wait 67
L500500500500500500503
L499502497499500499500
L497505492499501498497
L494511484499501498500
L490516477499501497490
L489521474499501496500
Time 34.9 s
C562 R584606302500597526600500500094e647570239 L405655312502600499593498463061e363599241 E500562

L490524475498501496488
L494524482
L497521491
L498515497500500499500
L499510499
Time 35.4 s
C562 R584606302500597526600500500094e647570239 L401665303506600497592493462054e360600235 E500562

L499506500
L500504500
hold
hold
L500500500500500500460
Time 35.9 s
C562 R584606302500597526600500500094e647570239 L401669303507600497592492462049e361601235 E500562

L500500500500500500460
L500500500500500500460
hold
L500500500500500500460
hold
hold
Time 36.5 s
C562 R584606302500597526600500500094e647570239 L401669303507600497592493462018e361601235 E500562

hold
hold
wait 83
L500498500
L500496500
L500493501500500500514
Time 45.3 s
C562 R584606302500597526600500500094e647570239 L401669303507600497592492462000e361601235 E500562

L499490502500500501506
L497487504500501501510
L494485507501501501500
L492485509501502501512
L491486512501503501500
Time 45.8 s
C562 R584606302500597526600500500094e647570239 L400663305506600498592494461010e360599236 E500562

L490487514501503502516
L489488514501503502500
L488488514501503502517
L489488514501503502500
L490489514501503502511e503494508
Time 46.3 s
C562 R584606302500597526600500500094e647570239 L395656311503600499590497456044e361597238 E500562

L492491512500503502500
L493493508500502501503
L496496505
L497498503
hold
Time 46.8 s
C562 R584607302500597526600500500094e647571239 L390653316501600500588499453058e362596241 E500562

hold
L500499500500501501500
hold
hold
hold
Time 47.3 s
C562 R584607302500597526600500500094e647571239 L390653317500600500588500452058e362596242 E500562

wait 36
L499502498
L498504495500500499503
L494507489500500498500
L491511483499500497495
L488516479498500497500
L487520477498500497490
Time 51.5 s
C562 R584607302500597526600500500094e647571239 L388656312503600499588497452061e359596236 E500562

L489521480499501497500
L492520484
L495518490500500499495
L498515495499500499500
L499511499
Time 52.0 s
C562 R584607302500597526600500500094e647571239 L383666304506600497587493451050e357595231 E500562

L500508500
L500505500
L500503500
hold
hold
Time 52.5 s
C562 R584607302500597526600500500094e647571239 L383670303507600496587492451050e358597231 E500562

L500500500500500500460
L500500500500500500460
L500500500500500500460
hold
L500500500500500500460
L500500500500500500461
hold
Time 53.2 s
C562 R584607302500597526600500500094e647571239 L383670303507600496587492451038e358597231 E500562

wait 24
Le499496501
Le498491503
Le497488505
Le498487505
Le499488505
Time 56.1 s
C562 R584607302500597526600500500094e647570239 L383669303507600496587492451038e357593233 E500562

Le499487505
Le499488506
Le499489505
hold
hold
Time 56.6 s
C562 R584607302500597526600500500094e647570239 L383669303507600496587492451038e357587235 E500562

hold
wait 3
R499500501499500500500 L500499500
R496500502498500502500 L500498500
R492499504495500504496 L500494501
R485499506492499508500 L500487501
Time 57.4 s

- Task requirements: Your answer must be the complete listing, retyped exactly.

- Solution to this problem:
wait 67
L500500500500500500503
L499502497499500499500
L497505492499501498497
L494511484499501498500
L490516477499501497490
L489521474499501496500
Time 34.9 s
C562 R584606302500597526600500500094e647570239 L405655312502600499593498463061e363599241 E500562

L490524475498501496488
L494524482
L497521491
L498515497500500499500
L499510499
Time 35.4 s
C562 R584606302500597526600500500094e647570239 L401665303506600497592493462054e360600235 E500562

L499506500
L500504500
hold
hold
L500500500500500500460
Time 35.9 s
C562 R584606302500597526600500500094e647570239 L401669303507600497592492462049e361601235 E500562

L500500500500500500460
L500500500500500500460
hold
L500500500500500500460
hold
hold
Time 36.5 s
C562 R584606302500597526600500500094e647570239 L401669303507600497592493462018e361601235 E500562

hold
hold
wait 83
L500498500
L500496500
L500493501500500500514
Time 45.3 s
C562 R584606302500597526600500500094e647570239 L401669303507600497592492462000e361601235 E500562

L499490502500500501506
L497487504500501501510
L494485507501501501500
L492485509501502501512
L491486512501503501500
Time 45.8 s
C562 R584606302500597526600500500094e647570239 L400663305506600498592494461010e360599236 E500562

L490487514501503502516
L489488514501503502500
L488488514501503502517
L489488514501503502500
L490489514501503502511e503494508
Time 46.3 s
C562 R584606302500597526600500500094e647570239 L395656311503600499590497456044e361597238 E500562

L492491512500503502500
L493493508500502501503
L496496505
L497498503
hold
Time 46.8 s
C562 R584607302500597526600500500094e647571239 L390653316501600500588499453058e362596241 E500562

hold
L500499500500501501500
hold
hold
hold
Time 47.3 s
C562 R584607302500597526600500500094e647571239 L390653317500600500588500452058e362596242 E500562

wait 36
L499502498
L498504495500500499503
L494507489500500498500
L491511483499500497495
L488516479498500497500
L487520477498500497490
Time 51.5 s
C562 R584607302500597526600500500094e647571239 L388656312503600499588497452061e359596236 E500562

L489521480499501497500
L492520484
L495518490500500499495
L498515495499500499500
L499511499
Time 52.0 s
C562 R584607302500597526600500500094e647571239 L383666304506600497587493451050e357595231 E500562

L500508500
L500505500
L500503500
hold
hold
Time 52.5 s
C562 R584607302500597526600500500094e647571239 L383670303507600496587492451050e358597231 E500562

L500500500500500500460
L500500500500500500460
L500500500500500500460
hold
L500500500500500500460
L500500500500500500461
hold
Time 53.2 s
C562 R584607302500597526600500500094e647571239 L383670303507600496587492451038e358597231 E500562

wait 24
Le499496501
Le498491503
Le497488505
Le498487505
Le499488505
Time 56.1 s
C562 R584607302500597526600500500094e647570239 L383669303507600496587492451038e357593233 E500562

Le499487505
Le499488506
Le499489505
hold
hold
Time 56.6 s
C562 R584607302500597526600500500094e647570239 L383669303507600496587492451038e357587235 E500562

hold
wait 3
R499500501499500500500 L500499500
R496500502498500502500 L500498500
R492499504495500504496 L500494501
R485499506492499508500 L500487501
Time 57.4 s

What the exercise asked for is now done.